Six months ago, I posted a blog here called, “Gunfight at the Credo Corral.” In it, I described our Second Amendment right to bear arms as both fundamental and inalienable, meaning that the government is powerless to take that right away from us, and we can’t even give it away.
Of course, this has never stood in the way of a determined government. After all, a right possessed by the individual is a power denied to the state. Therefore, we must jealously guard our rights from attack by the very people we hire to protect them — our politicians.
For example, some U.S. senators view gun control as an excuse to combat terrorism. It’s even been suggested that Operation Fast and Furious, which was engineered by our own government, will itself provide an excuse for gun control. Four months ago, the National Rifle Association warned its members that the Obama administration is planning to propose new gun control legislation.
But while our attention has been focused on our own lawmakers, a gang outside our borders is preparing to do battle with our Second Amendment rights. The name of that gang is the United Nations, and its weapon of choice is the United Nations Small Arms Treaty.
This, in and of itself, is nothing new. The United Nations has never considered firearms possession to be a fundamental right. To this organization, it’s an aberration that it’s duty-bound to eradicate. To that end, the U.N. has been trying to get us to ratify its Small Arms Treaty for years. President George W. Bush took a pass on the idea, saying that firearm legislation was best left to individual nations. The current administration sees things differently.
In October 2009, Secretary of State Hillary Clinton said that the United States would be open to the idea of a small arms treaty. President Obama followed up on this last year when he announced his support for the treaty, and targeted 2012 to get it ratified.
In response, both Faith Whittlesey and John Bolton have raised the alarm. As former U.S. ambassadors to the United Nations, both possess intimate knowledge of the U.N.’s inner workings, and have warned us of the dangers and ramifications such a treaty would have on our safety, freedom and way of life.
Former U.S. Congressman Bob Barr is another treaty detractor who deserves our attention. He was a delegate to the U.N. Small Arms Conference. According to Barr, “Even though [treaty advocates] all say, ‘We are not going to involve domestic laws and the right to keep and bear arms, …’ that’s nonsense…There’s no way that that mechanism will work unless you have some form of national regulation and national tracking.”
We shouldn’t be surprised by the president’s position on firearms.
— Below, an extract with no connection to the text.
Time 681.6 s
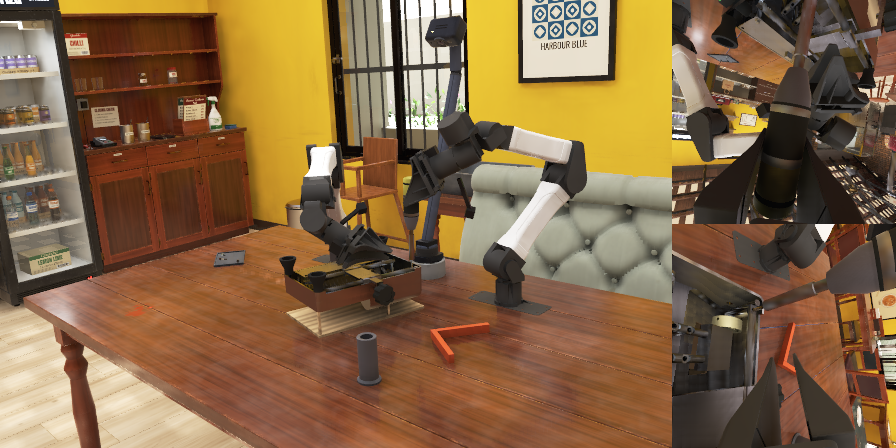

His adherence to constitutional restrictions is questionable, and his campaign platform in 2008 included a gun control plank, specifically banning the sale of semi-automatic weapons (most modern handguns are semi-automatic) and increasing restrictions on the purchase of firearms altogether. Clinton is a bit more difficult to figure out. As secretary of state, she represents our interests against those of all other nations. Apparently, she sees nothing wrong with the U.N. infringing upon our rights and sovereignty.
Any such agreement would have to be ratified by two-thirds of the Senate. As of this last summer, senators didn’t come close, but Americans should nonetheless remain vigilant. This administration has a real talent for finding back doors when it wants something that it legally shouldn’t have.